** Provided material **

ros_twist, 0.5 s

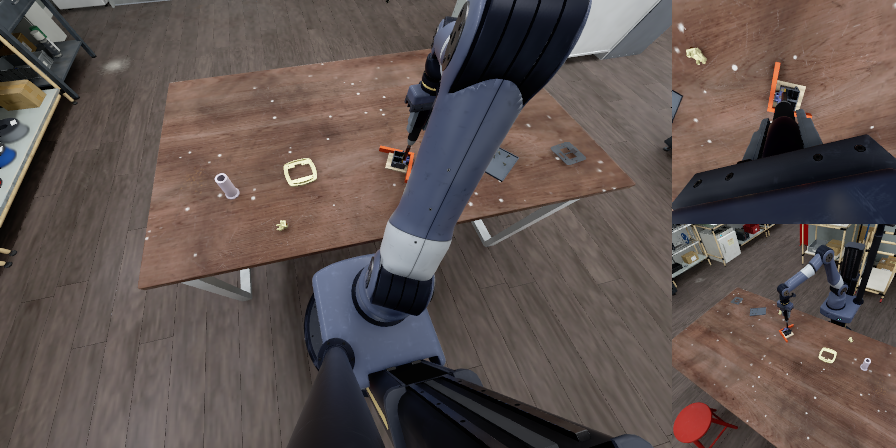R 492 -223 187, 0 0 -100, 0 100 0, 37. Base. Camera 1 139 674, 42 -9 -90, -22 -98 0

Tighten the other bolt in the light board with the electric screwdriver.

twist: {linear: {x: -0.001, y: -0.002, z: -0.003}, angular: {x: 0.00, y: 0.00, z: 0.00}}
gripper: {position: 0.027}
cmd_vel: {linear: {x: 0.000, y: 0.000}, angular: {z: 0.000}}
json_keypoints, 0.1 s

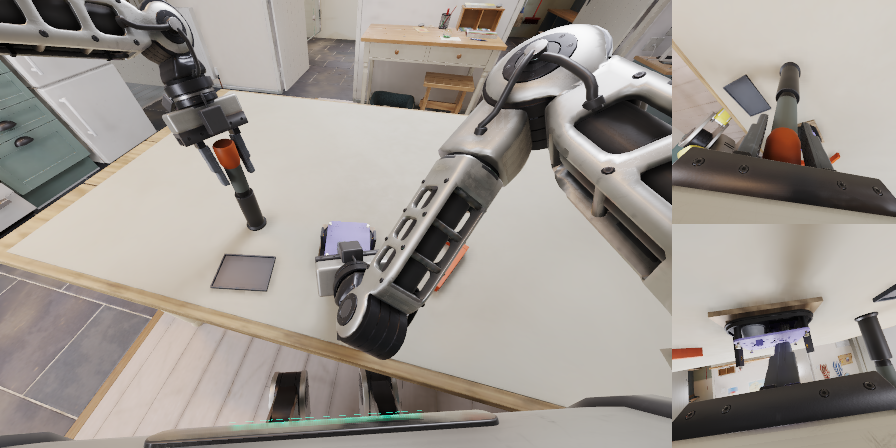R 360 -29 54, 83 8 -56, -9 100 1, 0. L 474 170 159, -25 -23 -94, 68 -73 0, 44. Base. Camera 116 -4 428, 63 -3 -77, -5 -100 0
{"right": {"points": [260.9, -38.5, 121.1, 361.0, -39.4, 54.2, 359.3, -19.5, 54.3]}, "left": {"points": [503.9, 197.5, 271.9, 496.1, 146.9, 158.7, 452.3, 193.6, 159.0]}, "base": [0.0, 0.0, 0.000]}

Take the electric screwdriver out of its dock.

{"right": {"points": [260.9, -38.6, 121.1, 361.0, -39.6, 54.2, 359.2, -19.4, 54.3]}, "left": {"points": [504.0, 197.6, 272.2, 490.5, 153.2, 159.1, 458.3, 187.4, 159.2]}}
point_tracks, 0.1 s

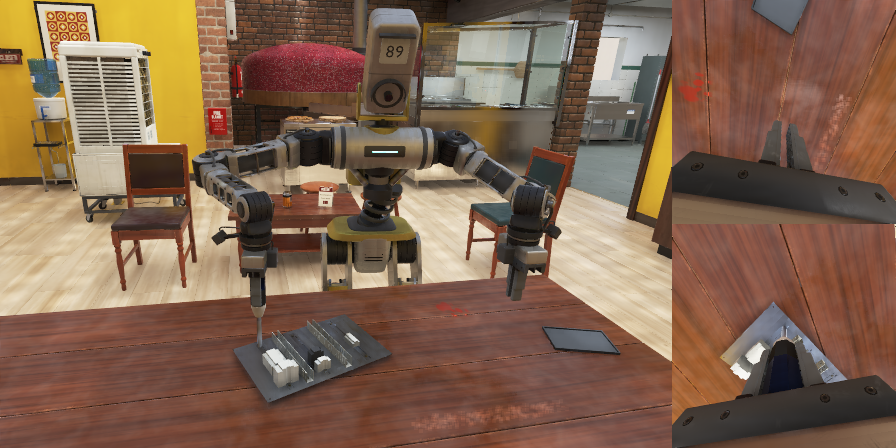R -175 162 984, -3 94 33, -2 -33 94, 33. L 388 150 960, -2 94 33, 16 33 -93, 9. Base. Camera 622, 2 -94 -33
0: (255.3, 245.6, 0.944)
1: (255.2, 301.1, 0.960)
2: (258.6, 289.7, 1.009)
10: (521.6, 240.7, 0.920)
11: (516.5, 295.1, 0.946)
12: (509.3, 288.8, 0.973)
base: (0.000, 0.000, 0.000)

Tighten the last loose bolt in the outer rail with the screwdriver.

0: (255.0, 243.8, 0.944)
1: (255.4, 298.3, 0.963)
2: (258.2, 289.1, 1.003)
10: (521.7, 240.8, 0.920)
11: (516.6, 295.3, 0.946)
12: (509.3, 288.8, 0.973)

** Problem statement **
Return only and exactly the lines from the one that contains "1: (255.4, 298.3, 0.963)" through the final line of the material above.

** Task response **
1: (255.4, 298.3, 0.963)
2: (258.2, 289.1, 1.003)
10: (521.7, 240.8, 0.920)
11: (516.6, 295.3, 0.946)
12: (509.3, 288.8, 0.973)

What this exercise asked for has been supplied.